A car races down the street causing people on the sidewalk to move closer to the cafe and people in the cafe to share in their outrage.
Adam begins to shake. He looks into the face of the robot companion sitting across from him.
It's real. I'm going to be sick. It's really real.
What does it feel like?
A car crash out of view of the cafe windows gets people to their feet and out the door. Downtown the air raid siren begins to wail. Adam tries to absorb the shock.
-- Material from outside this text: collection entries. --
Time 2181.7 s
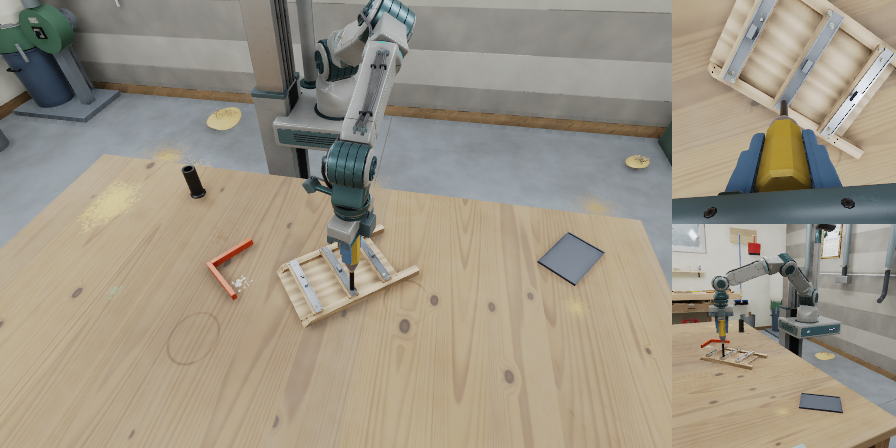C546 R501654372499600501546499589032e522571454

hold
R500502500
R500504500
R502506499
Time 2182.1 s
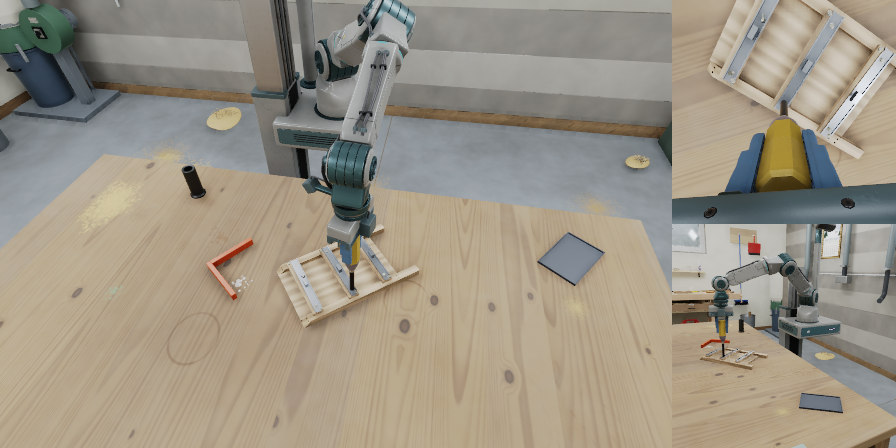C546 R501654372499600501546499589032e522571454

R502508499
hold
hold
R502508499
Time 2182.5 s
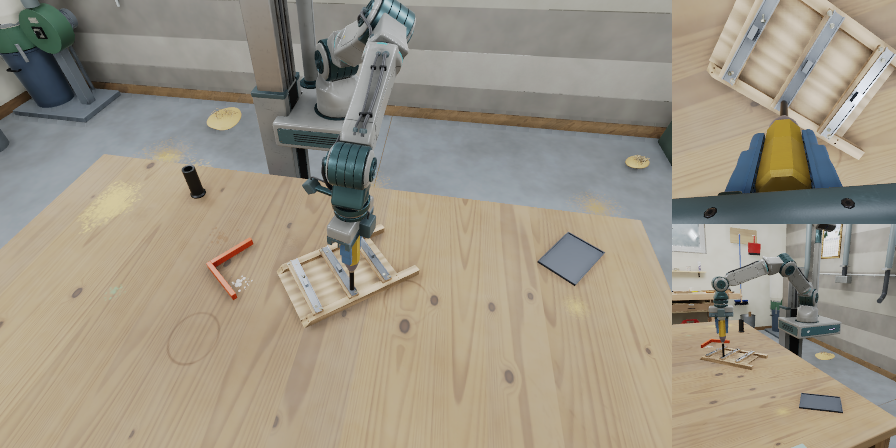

Tell me. Tell me now, what are you thinking about?
I never did anything...
What do you mean?
I didn't call her back. I didn't build anything. I didn't spend enough time with my dad.
You had an instinct that the world could end at any minute. You even tempted it to happen. You didn't do anything you wanted to?
Not enough. I kept thinking about every life lived. One, two, five thousand years ago, The Inca, Rome, Phoenicians, random people in random places, their losses and their wins, all meaningless when their civilizations fell. Does anything we do matter at all? What does it matter now?
The cafe has fully cleared out. Outside, the air raid siren sews together screaming and car crashes and distant explosions.
Still you want it. You want more. You want to do everything you didn't. And now there's only minutes left.
A tear rolls down Adam's smiling face as he looks around the cafe. His eyes land on the pile of cookies under the glass dome.
The robot stares into Adam’s eyes, it’s face reflecting an abyss of unfeeling blankness, and places it’s cold hand on his. This time, Adam doesn’t feel any better at all. Not one bit.
Minutes…
The missiles are flying. What are you going to do now?
I’m going to eat this fucking cookie.